When a new data record enters the system for storage, key router verifies if the key in the data record already exists in one of the data files (file 106, 108, 110, and 112). If the key exists, the new data record is rejected. Otherwise, key router assigns a file number to the record and directs the system to store the record in the data file corresponding to the file number.

Description

    CROSS REFERENCES TO RELATED APPLICATIONS
  • The present Application claims the benefit of U.S. Provisional Application No. 62/606,918, filed Oct. 13, 2017 by the same inventor as the present application and directed to the same invention and containing the same disclosure as the present application.
  • TECHNICAL FIELD
  • The present invention relates to a method for storing information in a data processing system and, in particular, to a method for storing data records in key-value database.
  • BACKGROUND OF THE INVENTION
  • An existing problem in computer-based data processing systems is that data is being generated and consumed at unprecedented scale, primarily due to wide adoption of mobile devices and Internet of Things. Current systems are inadequately equipped to deal with this “big-data” phenomenon.

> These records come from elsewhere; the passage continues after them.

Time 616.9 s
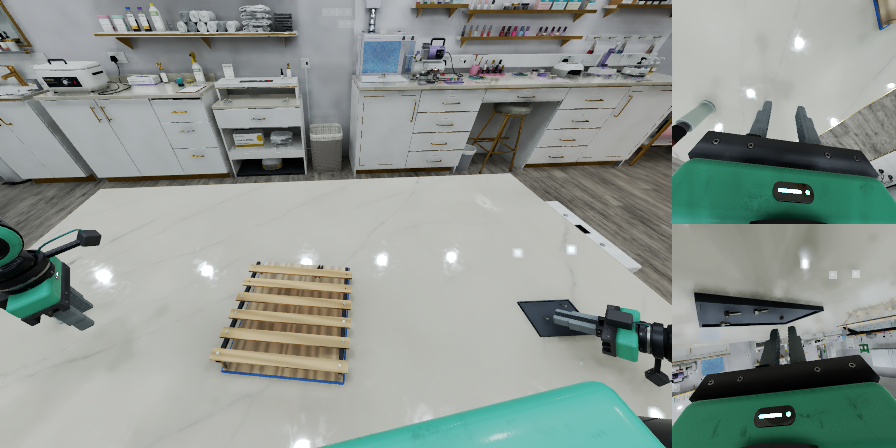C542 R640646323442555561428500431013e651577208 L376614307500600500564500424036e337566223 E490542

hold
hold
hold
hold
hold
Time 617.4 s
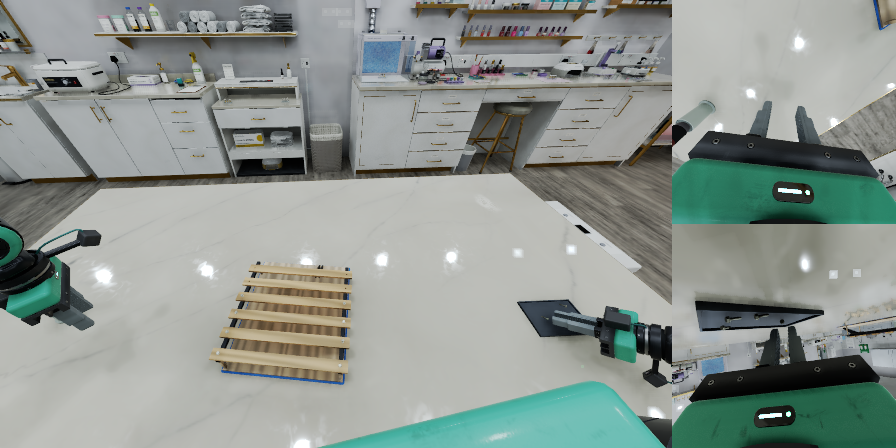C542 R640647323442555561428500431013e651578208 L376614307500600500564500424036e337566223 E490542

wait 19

  • This problem of overwhelming amounts of data has caused various novel approaches. For example, scalable NoSQL (Not Only SQL) database system have been developed to manage ever-increasing data volume. What is needed is a system and method to improve the storing of data records in such database systems. The methods of storing records in the present invention provide a solution to these and other problems of the prior art.

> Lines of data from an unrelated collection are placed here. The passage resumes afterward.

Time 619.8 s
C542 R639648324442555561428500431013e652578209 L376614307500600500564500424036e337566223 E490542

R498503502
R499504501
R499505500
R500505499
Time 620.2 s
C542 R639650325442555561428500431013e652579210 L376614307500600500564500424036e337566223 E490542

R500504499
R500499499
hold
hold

  • SUMMARY OF THE INVENTION
  • In this invention, we describe our system and method for storing data records in key-value database. A key-value database is one of the categories of NoSQL databases. Data records consisting of a key and a value are distributed in multiple data files in a database system. The terms “data file” and “file” will be used interchangeably without any important difference. The term “file number” means a serial number identifying a data file, normally starting from 1. The term “user” refers to a person or a client program that may insert, read, update, or delete data in the database system. The term “server” can represent a physical computer with CPU, memory, permanent storage medium, or a virtual server instance in a cloud environment. In the database system, one or more servers may be deployed to receive data from a user or provide data to the user. In each server, one more data files can be used to store key-value data records. The key in a data record uniquely identifies the record in the whole database system. The value in the data record contains all data in the record except the key. The key may consist of multiple data items, i.e., the key may be a composite key.
  • In the present invention we store data records in multiple data files on a computer server which may be a stand-alone server or one of the servers in a cluster environment where multiple servers are deployed. The reason to use multiple data files to store data on a computer server may be one of the following: (1) in a modern storage system, such as solid state drive (SSD) or other types of electronic non-volatile computer storage medium, concurrent data write and read operations on multiple files have advantage over a single file; (2) each file can be associated with a tag or a range allowing precise and faster retrieval of data that has the same association; (3) multiple files enable more fault tolerance because once a file is corrupted, only one file is affected, not all the remaining files.
  • BRIEF DESCRIPTION OF THE FIGURES
  • The foregoing and other objects, features and advantages of the present invention will be apparent from the following description of the invention and embodiments thereof, as illustrated in the accompanying figures, wherein:
  • FIG. 1 schematically depicts our storage model where an input data record, a key router, and multiple data files are displayed.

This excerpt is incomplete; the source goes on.